Sometimes you just need to go there — to that place you don't really want to go because it's uncomfortable. The place you know will make you look ridiculous and feel self-conscious, leading you to total embarrassment.
Yoga was once very much that place for me. I could not touch my toes, was utterly inflexible, and always wore big mesh basketball clothes when I went to work out (which you'll read about in my forthcoming book). But then the day came when I decided to prove myself wrong and actually give yoga a try. And it didn't take long before lo and behold, I was addicted.
It was the best decision I ever made.
Forcing yourself past your comfortable edge is when you discover your true you. For some of us it is yoga, for others dance, or writing, speaking, art, motherhood, math — you name it. It is in that place you do not want to go where the going starts to get really good.
Go out on a limb and give some of these more advanced poses a try. If they're not in your practice you can stick with easier variations until you build up a new strength. And when you're ready to find your edge and really go for it, you might just get an incredible new view of YOU.
Be sure to warm up your body with several rounds of Sun Salutations first.
1. Handstand (Adho Mukha Vrksasana)
If you do not have a regular handstand practice, place your hands on the floor a few inches away from a wall. Inhale and lift one leg up. Exhale, and hop off the other foot, keeping your core engaged and shoulders aligned over top the wrists. Once you feel solid here, kick both legs up to meet together at the wall with your big toes touching. Keep pressing through your palms and stack the hips over your shoulders. Hold here for 5 to 10 deep breaths.

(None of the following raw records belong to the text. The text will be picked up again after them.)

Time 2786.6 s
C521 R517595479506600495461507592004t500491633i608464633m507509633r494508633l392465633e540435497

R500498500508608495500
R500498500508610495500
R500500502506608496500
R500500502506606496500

When you're ready to try handstand without the wall, begin in Downward Facing Dog and lift one leg up. Bend through the standing leg and use it to help kick both legs up. Hold for as long as you can and rest in Child's Pose.
2. Yoga Splits (Hanumanasana)
Begin in Downward Facing Dog. Lift one leg into the air as you inhale. Exhale and bring your knee to your nose and then place your foot on the floor between your hands. Slide your front leg forward as much as feels good, keeping it flexed. You can keep the back toes tucked if you like, or untuck to rest the top of the foot long behind you on your mat. Hands can come to blocks at either side of you until your hips become open and flexible enough to let you lower to the mat. Optional: Lift your arms up and breathe. Switch sides.
3. Fallen Triangle (Trikonasana Variation)
From Downward Dog inhale your left leg up in the air. Exhale bring it to touch your right elbow. Inhale extend the leg straight underneath your armpit, place your right heel to the floor and lift your right arm. Stretch and breathe for up to 5 breaths. Switch sides. Modification: Take regular Triangle Pose (Trikonasana) until your spine is flexible enough to "fall" back.
4. Twisted One-Legged Arm Balance (Eka Pada Koundinyasana I)
Only attempt this pose once you've mastered Fallen Triangle. From there, place both hands on the floor in front of you with your shoulders stacked over your wrists, as if for a plank pose. Rest your left thigh on the back of both of your arms. Engage your core and rock your chest forward, lifting your legs off the floor and bending at your elbow. Remember to breathe as you feel yourself fly.